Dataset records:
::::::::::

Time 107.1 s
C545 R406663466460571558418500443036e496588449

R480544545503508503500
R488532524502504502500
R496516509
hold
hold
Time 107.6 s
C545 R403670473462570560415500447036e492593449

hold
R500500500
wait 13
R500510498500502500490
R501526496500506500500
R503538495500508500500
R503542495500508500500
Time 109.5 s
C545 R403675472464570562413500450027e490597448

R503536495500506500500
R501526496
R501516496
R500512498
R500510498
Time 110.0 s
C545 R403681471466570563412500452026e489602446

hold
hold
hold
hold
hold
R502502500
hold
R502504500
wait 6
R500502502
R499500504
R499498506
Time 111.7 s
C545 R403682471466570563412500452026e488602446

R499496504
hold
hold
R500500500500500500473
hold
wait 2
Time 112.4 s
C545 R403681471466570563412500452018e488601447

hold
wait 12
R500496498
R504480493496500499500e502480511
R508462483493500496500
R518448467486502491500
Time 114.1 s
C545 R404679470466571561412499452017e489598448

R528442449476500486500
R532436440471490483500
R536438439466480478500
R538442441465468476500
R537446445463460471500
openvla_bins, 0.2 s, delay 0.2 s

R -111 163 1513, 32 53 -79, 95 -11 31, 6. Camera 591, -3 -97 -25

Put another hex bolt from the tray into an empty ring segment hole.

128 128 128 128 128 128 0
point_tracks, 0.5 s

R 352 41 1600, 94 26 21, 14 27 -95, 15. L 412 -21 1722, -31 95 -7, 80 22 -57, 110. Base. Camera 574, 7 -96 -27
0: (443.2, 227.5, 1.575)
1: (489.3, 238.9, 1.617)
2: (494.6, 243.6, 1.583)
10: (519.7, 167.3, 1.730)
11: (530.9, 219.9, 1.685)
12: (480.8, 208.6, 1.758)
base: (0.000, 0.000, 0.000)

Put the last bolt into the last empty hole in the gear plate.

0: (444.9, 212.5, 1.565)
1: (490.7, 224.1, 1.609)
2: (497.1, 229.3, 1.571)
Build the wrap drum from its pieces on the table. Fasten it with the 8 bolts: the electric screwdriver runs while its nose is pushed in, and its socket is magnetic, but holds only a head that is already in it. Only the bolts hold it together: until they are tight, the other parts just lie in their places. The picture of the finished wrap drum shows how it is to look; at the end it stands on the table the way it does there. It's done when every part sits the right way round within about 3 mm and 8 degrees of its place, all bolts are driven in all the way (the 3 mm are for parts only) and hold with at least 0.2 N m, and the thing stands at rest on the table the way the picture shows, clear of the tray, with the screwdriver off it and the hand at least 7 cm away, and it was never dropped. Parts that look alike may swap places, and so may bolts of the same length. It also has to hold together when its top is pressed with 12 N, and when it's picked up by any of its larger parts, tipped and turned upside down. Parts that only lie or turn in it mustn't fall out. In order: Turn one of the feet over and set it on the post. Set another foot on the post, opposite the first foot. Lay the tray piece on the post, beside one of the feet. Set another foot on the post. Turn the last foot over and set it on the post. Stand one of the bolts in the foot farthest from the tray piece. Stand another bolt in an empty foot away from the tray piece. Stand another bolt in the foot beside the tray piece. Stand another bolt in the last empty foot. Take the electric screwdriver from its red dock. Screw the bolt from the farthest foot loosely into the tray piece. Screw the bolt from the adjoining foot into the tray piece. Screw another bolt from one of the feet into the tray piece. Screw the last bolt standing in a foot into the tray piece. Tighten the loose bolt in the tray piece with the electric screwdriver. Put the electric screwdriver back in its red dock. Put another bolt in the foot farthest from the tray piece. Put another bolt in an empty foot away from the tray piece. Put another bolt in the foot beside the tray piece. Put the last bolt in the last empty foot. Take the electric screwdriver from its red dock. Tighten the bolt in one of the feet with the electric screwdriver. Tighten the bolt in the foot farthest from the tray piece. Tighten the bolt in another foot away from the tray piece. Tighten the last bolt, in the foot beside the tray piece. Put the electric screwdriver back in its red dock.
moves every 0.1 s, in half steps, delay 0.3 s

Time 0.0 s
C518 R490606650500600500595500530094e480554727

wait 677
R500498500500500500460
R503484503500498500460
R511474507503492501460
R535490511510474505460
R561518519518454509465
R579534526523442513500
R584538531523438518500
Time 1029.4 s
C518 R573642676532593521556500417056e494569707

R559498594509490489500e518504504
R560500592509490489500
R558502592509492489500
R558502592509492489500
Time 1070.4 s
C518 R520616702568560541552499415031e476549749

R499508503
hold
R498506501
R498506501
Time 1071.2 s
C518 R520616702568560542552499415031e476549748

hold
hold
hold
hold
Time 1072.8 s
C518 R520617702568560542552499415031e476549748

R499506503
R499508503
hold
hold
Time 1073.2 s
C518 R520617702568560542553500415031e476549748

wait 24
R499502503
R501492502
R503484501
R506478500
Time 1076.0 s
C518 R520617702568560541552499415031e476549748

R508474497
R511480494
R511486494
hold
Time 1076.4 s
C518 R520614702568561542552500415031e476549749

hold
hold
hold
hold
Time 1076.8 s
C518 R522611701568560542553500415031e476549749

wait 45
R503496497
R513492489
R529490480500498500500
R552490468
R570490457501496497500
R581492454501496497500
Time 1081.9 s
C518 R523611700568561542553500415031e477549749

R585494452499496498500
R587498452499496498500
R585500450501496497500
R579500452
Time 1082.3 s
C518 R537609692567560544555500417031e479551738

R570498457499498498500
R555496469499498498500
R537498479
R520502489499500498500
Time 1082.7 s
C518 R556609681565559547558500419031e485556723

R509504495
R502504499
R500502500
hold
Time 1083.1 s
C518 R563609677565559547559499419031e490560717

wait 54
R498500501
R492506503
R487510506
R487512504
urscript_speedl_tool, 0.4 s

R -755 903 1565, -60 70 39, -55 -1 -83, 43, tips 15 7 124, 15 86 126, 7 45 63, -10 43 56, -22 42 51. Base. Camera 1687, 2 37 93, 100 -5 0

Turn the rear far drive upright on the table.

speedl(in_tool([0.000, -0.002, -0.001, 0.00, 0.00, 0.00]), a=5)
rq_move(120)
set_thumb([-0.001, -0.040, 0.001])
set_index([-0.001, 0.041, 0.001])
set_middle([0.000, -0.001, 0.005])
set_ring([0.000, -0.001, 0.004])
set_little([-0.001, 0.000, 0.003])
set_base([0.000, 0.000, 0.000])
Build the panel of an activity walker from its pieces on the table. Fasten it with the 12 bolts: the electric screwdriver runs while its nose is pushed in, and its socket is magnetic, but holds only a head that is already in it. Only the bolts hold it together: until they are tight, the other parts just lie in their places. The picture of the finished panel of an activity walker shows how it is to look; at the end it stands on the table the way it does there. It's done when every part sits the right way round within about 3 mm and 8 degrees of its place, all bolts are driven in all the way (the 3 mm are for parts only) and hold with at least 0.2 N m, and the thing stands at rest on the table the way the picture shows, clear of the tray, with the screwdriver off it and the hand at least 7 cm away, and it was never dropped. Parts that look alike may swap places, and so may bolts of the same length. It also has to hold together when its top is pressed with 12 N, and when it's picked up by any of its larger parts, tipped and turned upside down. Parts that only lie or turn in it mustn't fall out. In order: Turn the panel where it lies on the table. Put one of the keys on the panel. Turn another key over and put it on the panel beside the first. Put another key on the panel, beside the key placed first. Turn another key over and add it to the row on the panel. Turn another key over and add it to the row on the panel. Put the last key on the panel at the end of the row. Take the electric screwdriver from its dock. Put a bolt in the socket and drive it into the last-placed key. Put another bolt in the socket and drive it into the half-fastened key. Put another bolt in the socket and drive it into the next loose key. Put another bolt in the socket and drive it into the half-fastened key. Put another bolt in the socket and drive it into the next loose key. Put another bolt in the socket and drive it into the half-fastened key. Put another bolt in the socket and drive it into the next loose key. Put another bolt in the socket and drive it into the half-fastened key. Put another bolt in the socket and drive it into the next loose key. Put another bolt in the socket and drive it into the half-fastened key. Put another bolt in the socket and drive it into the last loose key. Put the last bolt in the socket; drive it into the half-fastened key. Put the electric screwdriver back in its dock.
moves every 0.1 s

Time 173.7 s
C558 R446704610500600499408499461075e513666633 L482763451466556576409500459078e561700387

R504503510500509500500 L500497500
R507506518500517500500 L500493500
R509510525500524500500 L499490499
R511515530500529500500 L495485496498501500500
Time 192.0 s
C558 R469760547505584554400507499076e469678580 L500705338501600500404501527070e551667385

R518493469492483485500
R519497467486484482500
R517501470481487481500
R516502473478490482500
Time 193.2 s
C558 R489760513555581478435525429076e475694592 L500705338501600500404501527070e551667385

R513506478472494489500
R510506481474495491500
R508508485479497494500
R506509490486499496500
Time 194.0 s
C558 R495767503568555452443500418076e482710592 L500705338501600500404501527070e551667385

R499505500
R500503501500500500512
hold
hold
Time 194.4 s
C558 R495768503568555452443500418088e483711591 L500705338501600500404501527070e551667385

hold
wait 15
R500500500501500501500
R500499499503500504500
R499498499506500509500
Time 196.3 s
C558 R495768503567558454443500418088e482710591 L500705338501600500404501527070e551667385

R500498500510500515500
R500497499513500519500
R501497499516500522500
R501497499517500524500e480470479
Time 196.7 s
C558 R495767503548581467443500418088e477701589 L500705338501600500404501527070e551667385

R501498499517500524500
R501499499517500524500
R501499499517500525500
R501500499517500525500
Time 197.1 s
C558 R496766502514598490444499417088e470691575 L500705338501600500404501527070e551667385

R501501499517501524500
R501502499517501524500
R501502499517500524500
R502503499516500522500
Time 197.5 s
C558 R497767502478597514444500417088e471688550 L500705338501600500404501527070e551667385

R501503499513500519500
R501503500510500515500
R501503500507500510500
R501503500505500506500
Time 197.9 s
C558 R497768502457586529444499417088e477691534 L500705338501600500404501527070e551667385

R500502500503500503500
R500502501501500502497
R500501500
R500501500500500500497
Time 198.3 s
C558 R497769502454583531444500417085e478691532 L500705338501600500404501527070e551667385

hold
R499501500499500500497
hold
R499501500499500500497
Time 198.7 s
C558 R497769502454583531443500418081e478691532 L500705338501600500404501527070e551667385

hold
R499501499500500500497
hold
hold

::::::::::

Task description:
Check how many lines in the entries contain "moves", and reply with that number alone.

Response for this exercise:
2